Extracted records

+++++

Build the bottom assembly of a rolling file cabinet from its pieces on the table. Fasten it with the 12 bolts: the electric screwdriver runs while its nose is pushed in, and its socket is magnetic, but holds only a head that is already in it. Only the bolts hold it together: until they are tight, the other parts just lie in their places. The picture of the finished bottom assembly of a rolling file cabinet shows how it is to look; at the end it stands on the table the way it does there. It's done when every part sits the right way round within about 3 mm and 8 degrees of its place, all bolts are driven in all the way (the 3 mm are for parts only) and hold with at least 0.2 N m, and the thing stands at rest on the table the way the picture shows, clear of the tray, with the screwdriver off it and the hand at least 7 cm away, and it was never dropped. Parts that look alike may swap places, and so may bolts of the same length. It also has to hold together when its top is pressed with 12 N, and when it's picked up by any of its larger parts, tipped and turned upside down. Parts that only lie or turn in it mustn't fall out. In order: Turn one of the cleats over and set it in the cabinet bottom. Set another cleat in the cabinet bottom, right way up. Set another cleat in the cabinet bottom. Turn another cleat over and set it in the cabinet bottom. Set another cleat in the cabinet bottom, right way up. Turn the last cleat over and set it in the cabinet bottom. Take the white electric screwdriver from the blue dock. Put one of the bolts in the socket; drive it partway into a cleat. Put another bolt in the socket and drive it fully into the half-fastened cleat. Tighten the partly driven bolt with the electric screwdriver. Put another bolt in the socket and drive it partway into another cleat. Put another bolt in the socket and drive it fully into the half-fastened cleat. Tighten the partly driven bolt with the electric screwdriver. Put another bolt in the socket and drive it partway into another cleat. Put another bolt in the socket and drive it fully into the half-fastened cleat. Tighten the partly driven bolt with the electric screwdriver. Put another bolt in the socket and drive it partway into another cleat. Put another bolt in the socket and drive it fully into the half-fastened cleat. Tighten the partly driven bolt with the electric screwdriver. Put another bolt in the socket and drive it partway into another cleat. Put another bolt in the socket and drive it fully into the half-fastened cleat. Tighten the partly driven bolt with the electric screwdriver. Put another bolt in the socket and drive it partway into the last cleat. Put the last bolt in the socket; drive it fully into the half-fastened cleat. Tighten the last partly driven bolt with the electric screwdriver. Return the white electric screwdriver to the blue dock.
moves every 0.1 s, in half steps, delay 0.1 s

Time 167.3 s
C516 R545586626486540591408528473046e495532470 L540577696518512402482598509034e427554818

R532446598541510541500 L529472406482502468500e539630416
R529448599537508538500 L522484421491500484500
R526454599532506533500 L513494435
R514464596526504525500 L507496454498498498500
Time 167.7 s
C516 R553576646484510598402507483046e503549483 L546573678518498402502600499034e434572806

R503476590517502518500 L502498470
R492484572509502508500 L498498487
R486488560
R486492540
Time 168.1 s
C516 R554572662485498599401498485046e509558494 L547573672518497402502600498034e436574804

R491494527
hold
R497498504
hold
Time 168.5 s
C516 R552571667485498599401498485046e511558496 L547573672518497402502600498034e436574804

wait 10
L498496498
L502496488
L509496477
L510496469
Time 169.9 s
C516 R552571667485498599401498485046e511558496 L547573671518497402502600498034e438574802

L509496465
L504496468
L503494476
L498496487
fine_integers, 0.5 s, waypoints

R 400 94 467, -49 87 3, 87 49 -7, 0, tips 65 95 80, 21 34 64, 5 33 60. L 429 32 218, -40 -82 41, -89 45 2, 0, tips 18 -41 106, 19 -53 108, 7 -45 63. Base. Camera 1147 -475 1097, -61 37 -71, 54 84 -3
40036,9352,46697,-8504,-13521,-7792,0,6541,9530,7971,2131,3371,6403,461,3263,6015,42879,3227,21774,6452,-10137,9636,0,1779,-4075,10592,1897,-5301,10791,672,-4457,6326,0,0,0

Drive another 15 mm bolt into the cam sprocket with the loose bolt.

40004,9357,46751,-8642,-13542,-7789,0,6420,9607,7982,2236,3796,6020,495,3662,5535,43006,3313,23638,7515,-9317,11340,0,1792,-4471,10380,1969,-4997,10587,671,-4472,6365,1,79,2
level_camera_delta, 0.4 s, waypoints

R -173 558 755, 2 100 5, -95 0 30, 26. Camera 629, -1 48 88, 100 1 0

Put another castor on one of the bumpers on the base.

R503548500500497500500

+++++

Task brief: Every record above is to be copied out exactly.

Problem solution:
Build the bottom assembly of a rolling file cabinet from its pieces on the table. Fasten it with the 12 bolts: the electric screwdriver runs while its nose is pushed in, and its socket is magnetic, but holds only a head that is already in it. Only the bolts hold it together: until they are tight, the other parts just lie in their places. The picture of the finished bottom assembly of a rolling file cabinet shows how it is to look; at the end it stands on the table the way it does there. It's done when every part sits the right way round within about 3 mm and 8 degrees of its place, all bolts are driven in all the way (the 3 mm are for parts only) and hold with at least 0.2 N m, and the thing stands at rest on the table the way the picture shows, clear of the tray, with the screwdriver off it and the hand at least 7 cm away, and it was never dropped. Parts that look alike may swap places, and so may bolts of the same length. It also has to hold together when its top is pressed with 12 N, and when it's picked up by any of its larger parts, tipped and turned upside down. Parts that only lie or turn in it mustn't fall out. In order: Turn one of the cleats over and set it in the cabinet bottom. Set another cleat in the cabinet bottom, right way up. Set another cleat in the cabinet bottom. Turn another cleat over and set it in the cabinet bottom. Set another cleat in the cabinet bottom, right way up. Turn the last cleat over and set it in the cabinet bottom. Take the white electric screwdriver from the blue dock. Put one of the bolts in the socket; drive it partway into a cleat. Put another bolt in the socket and drive it fully into the half-fastened cleat. Tighten the partly driven bolt with the electric screwdriver. Put another bolt in the socket and drive it partway into another cleat. Put another bolt in the socket and drive it fully into the half-fastened cleat. Tighten the partly driven bolt with the electric screwdriver. Put another bolt in the socket and drive it partway into another cleat. Put another bolt in the socket and drive it fully into the half-fastened cleat. Tighten the partly driven bolt with the electric screwdriver. Put another bolt in the socket and drive it partway into another cleat. Put another bolt in the socket and drive it fully into the half-fastened cleat. Tighten the partly driven bolt with the electric screwdriver. Put another bolt in the socket and drive it partway into another cleat. Put another bolt in the socket and drive it fully into the half-fastened cleat. Tighten the partly driven bolt with the electric screwdriver. Put another bolt in the socket and drive it partway into the last cleat. Put the last bolt in the socket; drive it fully into the half-fastened cleat. Tighten the last partly driven bolt with the electric screwdriver. Return the white electric screwdriver to the blue dock.
moves every 0.1 s, in half steps, delay 0.1 s

Time 167.3 s
C516 R545586626486540591408528473046e495532470 L540577696518512402482598509034e427554818

R532446598541510541500 L529472406482502468500e539630416
R529448599537508538500 L522484421491500484500
R526454599532506533500 L513494435
R514464596526504525500 L507496454498498498500
Time 167.7 s
C516 R553576646484510598402507483046e503549483 L546573678518498402502600499034e434572806

R503476590517502518500 L502498470
R492484572509502508500 L498498487
R486488560
R486492540
Time 168.1 s
C516 R554572662485498599401498485046e509558494 L547573672518497402502600498034e436574804

R491494527
hold
R497498504
hold
Time 168.5 s
C516 R552571667485498599401498485046e511558496 L547573672518497402502600498034e436574804

wait 10
L498496498
L502496488
L509496477
L510496469
Time 169.9 s
C516 R552571667485498599401498485046e511558496 L547573671518497402502600498034e438574802

L509496465
L504496468
L503494476
L498496487
fine_integers, 0.5 s, waypoints

R 400 94 467, -49 87 3, 87 49 -7, 0, tips 65 95 80, 21 34 64, 5 33 60. L 429 32 218, -40 -82 41, -89 45 2, 0, tips 18 -41 106, 19 -53 108, 7 -45 63. Base. Camera 1147 -475 1097, -61 37 -71, 54 84 -3
40036,9352,46697,-8504,-13521,-7792,0,6541,9530,7971,2131,3371,6403,461,3263,6015,42879,3227,21774,6452,-10137,9636,0,1779,-4075,10592,1897,-5301,10791,672,-4457,6326,0,0,0

Drive another 15 mm bolt into the cam sprocket with the loose bolt.

40004,9357,46751,-8642,-13542,-7789,0,6420,9607,7982,2236,3796,6020,495,3662,5535,43006,3313,23638,7515,-9317,11340,0,1792,-4471,10380,1969,-4997,10587,671,-4472,6365,1,79,2
level_camera_delta, 0.4 s, waypoints

R -173 558 755, 2 100 5, -95 0 30, 26. Camera 629, -1 48 88, 100 1 0

Put another castor on one of the bumpers on the base.

R503548500500497500500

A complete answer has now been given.